Word has reached the press that the FBI is launching a $1 billion biometric Next Generation Identification (NGI) system that will comprise of a nationwide database of mugshots, iris scans, DNA records, voice samples, and other biometric data that can help the bureau to identify and catch criminals. Tests revealed that facial recognition systems have reached the point where they can match a single face from a pool of 1.6 million mugshots/passport photos with 92 percent accuracy, in under 1.2 seconds!
The new identification system will enable the FBI to identify persons of interest more easily, as well as to track suspects by picking out their face in a crowd.
The pilot program of NGI only includes mugshots of known criminals, but it's unclear whether that will remain the case once the entire system is rolled out nationwide in 2014.
Ideally, such technological advancements will allow law enforcement to identify criminals more accurately and lead to quicker arrests. But privacy advocates are worried by the broad scope of the FBI's plans. They are concerned that people with no criminal record who are caught on camera alongside a person of interest could end up in a federal database, or be subject to unwarranted surveillance.

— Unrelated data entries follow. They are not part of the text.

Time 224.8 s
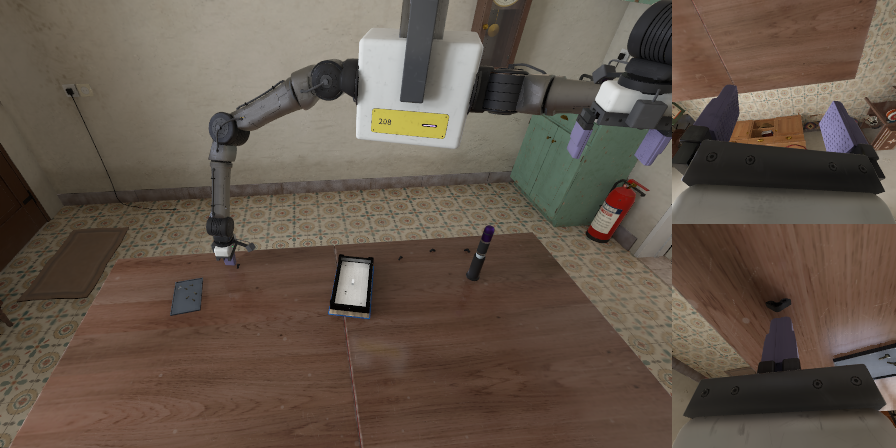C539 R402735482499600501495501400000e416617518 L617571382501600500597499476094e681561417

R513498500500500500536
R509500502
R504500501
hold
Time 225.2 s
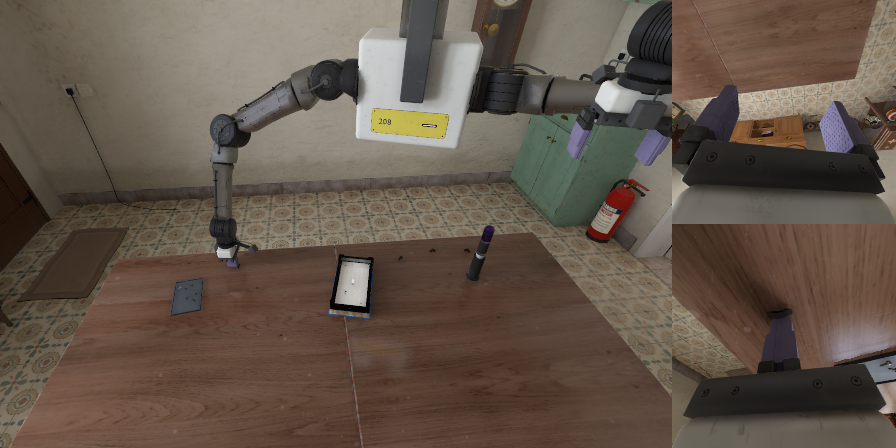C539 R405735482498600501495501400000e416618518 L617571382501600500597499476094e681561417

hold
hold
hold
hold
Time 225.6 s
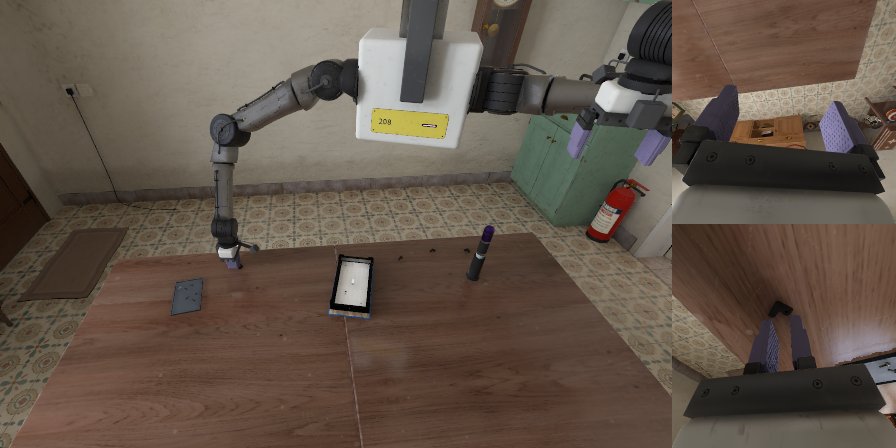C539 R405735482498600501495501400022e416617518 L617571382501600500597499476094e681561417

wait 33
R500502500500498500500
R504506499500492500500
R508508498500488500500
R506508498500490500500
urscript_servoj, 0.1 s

Tests in 2010 showed that the best algorithms can pick someone out in a pool of 1.6 million mugshots 92 per cent of the time. It's possible to match a mugshot to a photo of a person who isn't looking at the camera too. Algorithms such as one developed by Marios Savvides's lab at Carnegie Mellon can analyse features of a front and side view set of mugshots, create a 3D model of the face, rotate it as much as 70 degrees to match the angle of the face in the photo, and then match the new 2D image with a fairly high degree of accuracy. The most difficult faces to match are those in low light. Merging photos from visible and infrared spectra can sharpen these images, but infrared cameras are still very expensive.